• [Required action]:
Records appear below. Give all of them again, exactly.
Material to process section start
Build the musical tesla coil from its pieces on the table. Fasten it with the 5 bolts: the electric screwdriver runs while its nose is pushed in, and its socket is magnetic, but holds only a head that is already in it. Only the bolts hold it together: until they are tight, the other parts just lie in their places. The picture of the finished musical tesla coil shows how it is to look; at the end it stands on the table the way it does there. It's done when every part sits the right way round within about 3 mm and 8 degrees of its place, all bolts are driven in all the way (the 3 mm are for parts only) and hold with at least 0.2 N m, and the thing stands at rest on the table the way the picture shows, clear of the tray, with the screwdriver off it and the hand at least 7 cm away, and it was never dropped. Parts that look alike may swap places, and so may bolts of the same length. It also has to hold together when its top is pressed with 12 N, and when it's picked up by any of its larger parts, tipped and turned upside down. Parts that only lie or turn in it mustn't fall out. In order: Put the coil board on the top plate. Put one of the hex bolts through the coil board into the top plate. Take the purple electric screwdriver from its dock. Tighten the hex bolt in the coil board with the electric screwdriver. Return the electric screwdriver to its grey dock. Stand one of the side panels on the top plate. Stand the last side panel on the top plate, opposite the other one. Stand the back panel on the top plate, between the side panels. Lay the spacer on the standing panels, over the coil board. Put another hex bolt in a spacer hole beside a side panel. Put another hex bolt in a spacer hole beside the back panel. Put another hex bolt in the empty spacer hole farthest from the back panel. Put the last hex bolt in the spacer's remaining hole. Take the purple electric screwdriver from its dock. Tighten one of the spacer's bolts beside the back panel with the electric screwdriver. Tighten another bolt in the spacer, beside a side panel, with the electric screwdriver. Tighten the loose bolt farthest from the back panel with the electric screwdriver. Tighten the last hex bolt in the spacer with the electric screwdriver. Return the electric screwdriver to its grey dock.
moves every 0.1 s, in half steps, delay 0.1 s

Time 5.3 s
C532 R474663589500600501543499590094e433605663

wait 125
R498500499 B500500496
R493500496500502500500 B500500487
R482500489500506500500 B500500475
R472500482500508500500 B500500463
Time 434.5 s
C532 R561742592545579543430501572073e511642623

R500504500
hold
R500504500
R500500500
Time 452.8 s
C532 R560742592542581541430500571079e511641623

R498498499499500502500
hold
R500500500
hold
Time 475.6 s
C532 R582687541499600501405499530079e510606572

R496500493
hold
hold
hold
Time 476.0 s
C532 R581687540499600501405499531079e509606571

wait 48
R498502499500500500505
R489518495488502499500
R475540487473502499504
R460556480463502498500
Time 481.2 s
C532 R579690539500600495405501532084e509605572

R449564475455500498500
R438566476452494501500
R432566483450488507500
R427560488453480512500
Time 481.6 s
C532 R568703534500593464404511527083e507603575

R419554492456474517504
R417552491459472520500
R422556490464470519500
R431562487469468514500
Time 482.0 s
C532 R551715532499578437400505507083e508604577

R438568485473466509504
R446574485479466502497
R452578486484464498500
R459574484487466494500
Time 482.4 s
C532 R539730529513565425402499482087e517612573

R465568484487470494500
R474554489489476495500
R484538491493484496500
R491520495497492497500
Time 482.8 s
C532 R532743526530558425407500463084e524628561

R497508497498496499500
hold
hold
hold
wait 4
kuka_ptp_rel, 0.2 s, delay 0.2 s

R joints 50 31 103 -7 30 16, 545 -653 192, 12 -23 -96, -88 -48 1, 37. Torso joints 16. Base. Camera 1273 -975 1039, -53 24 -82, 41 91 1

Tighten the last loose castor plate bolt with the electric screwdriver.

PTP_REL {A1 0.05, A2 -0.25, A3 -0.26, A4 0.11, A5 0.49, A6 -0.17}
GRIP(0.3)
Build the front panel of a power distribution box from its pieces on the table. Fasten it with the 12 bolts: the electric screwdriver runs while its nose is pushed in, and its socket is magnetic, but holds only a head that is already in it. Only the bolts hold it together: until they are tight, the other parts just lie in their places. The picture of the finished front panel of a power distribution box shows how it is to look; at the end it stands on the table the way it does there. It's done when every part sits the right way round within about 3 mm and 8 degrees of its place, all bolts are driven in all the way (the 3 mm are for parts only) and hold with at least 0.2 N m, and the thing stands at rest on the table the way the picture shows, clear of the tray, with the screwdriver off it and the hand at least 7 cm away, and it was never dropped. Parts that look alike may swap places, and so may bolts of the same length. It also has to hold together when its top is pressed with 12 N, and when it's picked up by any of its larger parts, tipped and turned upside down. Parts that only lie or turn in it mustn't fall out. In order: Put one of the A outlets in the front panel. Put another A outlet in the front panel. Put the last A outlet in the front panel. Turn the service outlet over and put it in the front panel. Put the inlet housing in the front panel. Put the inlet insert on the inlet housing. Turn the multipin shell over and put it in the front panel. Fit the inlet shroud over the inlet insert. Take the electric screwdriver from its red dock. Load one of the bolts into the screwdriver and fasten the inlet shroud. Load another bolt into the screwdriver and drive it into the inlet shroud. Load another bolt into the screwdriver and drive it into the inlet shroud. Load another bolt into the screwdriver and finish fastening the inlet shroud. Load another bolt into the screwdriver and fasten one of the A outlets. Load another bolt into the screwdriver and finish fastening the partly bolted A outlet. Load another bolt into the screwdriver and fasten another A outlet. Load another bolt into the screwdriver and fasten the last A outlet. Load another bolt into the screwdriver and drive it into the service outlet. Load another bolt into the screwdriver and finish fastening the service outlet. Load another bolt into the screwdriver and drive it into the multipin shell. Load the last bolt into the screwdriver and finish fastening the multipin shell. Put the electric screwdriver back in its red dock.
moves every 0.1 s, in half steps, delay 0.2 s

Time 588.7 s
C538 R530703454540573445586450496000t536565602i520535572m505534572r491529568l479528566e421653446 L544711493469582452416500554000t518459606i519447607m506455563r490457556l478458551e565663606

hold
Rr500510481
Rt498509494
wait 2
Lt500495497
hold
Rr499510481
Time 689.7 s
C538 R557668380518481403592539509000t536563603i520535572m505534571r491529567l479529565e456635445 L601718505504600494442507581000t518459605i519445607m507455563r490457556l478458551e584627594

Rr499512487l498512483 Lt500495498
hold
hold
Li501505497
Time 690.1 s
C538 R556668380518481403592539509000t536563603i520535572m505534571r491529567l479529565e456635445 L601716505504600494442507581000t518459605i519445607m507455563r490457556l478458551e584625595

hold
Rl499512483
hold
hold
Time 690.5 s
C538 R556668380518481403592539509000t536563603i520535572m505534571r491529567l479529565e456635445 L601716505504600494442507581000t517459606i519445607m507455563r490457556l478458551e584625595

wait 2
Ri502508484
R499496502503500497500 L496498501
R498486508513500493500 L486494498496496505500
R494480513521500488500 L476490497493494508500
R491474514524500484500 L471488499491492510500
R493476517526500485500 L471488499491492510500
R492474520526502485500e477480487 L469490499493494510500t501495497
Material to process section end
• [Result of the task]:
Build the musical tesla coil from its pieces on the table. Fasten it with the 5 bolts: the electric screwdriver runs while its nose is pushed in, and its socket is magnetic, but holds only a head that is already in it. Only the bolts hold it together: until they are tight, the other parts just lie in their places. The picture of the finished musical tesla coil shows how it is to look; at the end it stands on the table the way it does there. It's done when every part sits the right way round within about 3 mm and 8 degrees of its place, all bolts are driven in all the way (the 3 mm are for parts only) and hold with at least 0.2 N m, and the thing stands at rest on the table the way the picture shows, clear of the tray, with the screwdriver off it and the hand at least 7 cm away, and it was never dropped. Parts that look alike may swap places, and so may bolts of the same length. It also has to hold together when its top is pressed with 12 N, and when it's picked up by any of its larger parts, tipped and turned upside down. Parts that only lie or turn in it mustn't fall out. In order: Put the coil board on the top plate. Put one of the hex bolts through the coil board into the top plate. Take the purple electric screwdriver from its dock. Tighten the hex bolt in the coil board with the electric screwdriver. Return the electric screwdriver to its grey dock. Stand one of the side panels on the top plate. Stand the last side panel on the top plate, opposite the other one. Stand the back panel on the top plate, between the side panels. Lay the spacer on the standing panels, over the coil board. Put another hex bolt in a spacer hole beside a side panel. Put another hex bolt in a spacer hole beside the back panel. Put another hex bolt in the empty spacer hole farthest from the back panel. Put the last hex bolt in the spacer's remaining hole. Take the purple electric screwdriver from its dock. Tighten one of the spacer's bolts beside the back panel with the electric screwdriver. Tighten another bolt in the spacer, beside a side panel, with the electric screwdriver. Tighten the loose bolt farthest from the back panel with the electric screwdriver. Tighten the last hex bolt in the spacer with the electric screwdriver. Return the electric screwdriver to its grey dock.
moves every 0.1 s, in half steps, delay 0.1 s

Time 5.3 s
C532 R474663589500600501543499590094e433605663

wait 125
R498500499 B500500496
R493500496500502500500 B500500487
R482500489500506500500 B500500475
R472500482500508500500 B500500463
Time 434.5 s
C532 R561742592545579543430501572073e511642623

R500504500
hold
R500504500
R500500500
Time 452.8 s
C532 R560742592542581541430500571079e511641623

R498498499499500502500
hold
R500500500
hold
Time 475.6 s
C532 R582687541499600501405499530079e510606572

R496500493
hold
hold
hold
Time 476.0 s
C532 R581687540499600501405499531079e509606571

wait 48
R498502499500500500505
R489518495488502499500
R475540487473502499504
R460556480463502498500
Time 481.2 s
C532 R579690539500600495405501532084e509605572

R449564475455500498500
R438566476452494501500
R432566483450488507500
R427560488453480512500
Time 481.6 s
C532 R568703534500593464404511527083e507603575

R419554492456474517504
R417552491459472520500
R422556490464470519500
R431562487469468514500
Time 482.0 s
C532 R551715532499578437400505507083e508604577

R438568485473466509504
R446574485479466502497
R452578486484464498500
R459574484487466494500
Time 482.4 s
C532 R539730529513565425402499482087e517612573

R465568484487470494500
R474554489489476495500
R484538491493484496500
R491520495497492497500
Time 482.8 s
C532 R532743526530558425407500463084e524628561

R497508497498496499500
hold
hold
hold
wait 4
kuka_ptp_rel, 0.2 s, delay 0.2 s

R joints 50 31 103 -7 30 16, 545 -653 192, 12 -23 -96, -88 -48 1, 37. Torso joints 16. Base. Camera 1273 -975 1039, -53 24 -82, 41 91 1

Tighten the last loose castor plate bolt with the electric screwdriver.

PTP_REL {A1 0.05, A2 -0.25, A3 -0.26, A4 0.11, A5 0.49, A6 -0.17}
GRIP(0.3)
Build the front panel of a power distribution box from its pieces on the table. Fasten it with the 12 bolts: the electric screwdriver runs while its nose is pushed in, and its socket is magnetic, but holds only a head that is already in it. Only the bolts hold it together: until they are tight, the other parts just lie in their places. The picture of the finished front panel of a power distribution box shows how it is to look; at the end it stands on the table the way it does there. It's done when every part sits the right way round within about 3 mm and 8 degrees of its place, all bolts are driven in all the way (the 3 mm are for parts only) and hold with at least 0.2 N m, and the thing stands at rest on the table the way the picture shows, clear of the tray, with the screwdriver off it and the hand at least 7 cm away, and it was never dropped. Parts that look alike may swap places, and so may bolts of the same length. It also has to hold together when its top is pressed with 12 N, and when it's picked up by any of its larger parts, tipped and turned upside down. Parts that only lie or turn in it mustn't fall out. In order: Put one of the A outlets in the front panel. Put another A outlet in the front panel. Put the last A outlet in the front panel. Turn the service outlet over and put it in the front panel. Put the inlet housing in the front panel. Put the inlet insert on the inlet housing. Turn the multipin shell over and put it in the front panel. Fit the inlet shroud over the inlet insert. Take the electric screwdriver from its red dock. Load one of the bolts into the screwdriver and fasten the inlet shroud. Load another bolt into the screwdriver and drive it into the inlet shroud. Load another bolt into the screwdriver and drive it into the inlet shroud. Load another bolt into the screwdriver and finish fastening the inlet shroud. Load another bolt into the screwdriver and fasten one of the A outlets. Load another bolt into the screwdriver and finish fastening the partly bolted A outlet. Load another bolt into the screwdriver and fasten another A outlet. Load another bolt into the screwdriver and fasten the last A outlet. Load another bolt into the screwdriver and drive it into the service outlet. Load another bolt into the screwdriver and finish fastening the service outlet. Load another bolt into the screwdriver and drive it into the multipin shell. Load the last bolt into the screwdriver and finish fastening the multipin shell. Put the electric screwdriver back in its red dock.
moves every 0.1 s, in half steps, delay 0.2 s

Time 588.7 s
C538 R530703454540573445586450496000t536565602i520535572m505534572r491529568l479528566e421653446 L544711493469582452416500554000t518459606i519447607m506455563r490457556l478458551e565663606

hold
Rr500510481
Rt498509494
wait 2
Lt500495497
hold
Rr499510481
Time 689.7 s
C538 R557668380518481403592539509000t536563603i520535572m505534571r491529567l479529565e456635445 L601718505504600494442507581000t518459605i519445607m507455563r490457556l478458551e584627594

Rr499512487l498512483 Lt500495498
hold
hold
Li501505497
Time 690.1 s
C538 R556668380518481403592539509000t536563603i520535572m505534571r491529567l479529565e456635445 L601716505504600494442507581000t518459605i519445607m507455563r490457556l478458551e584625595

hold
Rl499512483
hold
hold
Time 690.5 s
C538 R556668380518481403592539509000t536563603i520535572m505534571r491529567l479529565e456635445 L601716505504600494442507581000t517459606i519445607m507455563r490457556l478458551e584625595

wait 2
Ri502508484
R499496502503500497500 L496498501
R498486508513500493500 L486494498496496505500
R494480513521500488500 L476490497493494508500
R491474514524500484500 L471488499491492510500
R493476517526500485500 L471488499491492510500
R492474520526502485500e477480487 L469490499493494510500t501495497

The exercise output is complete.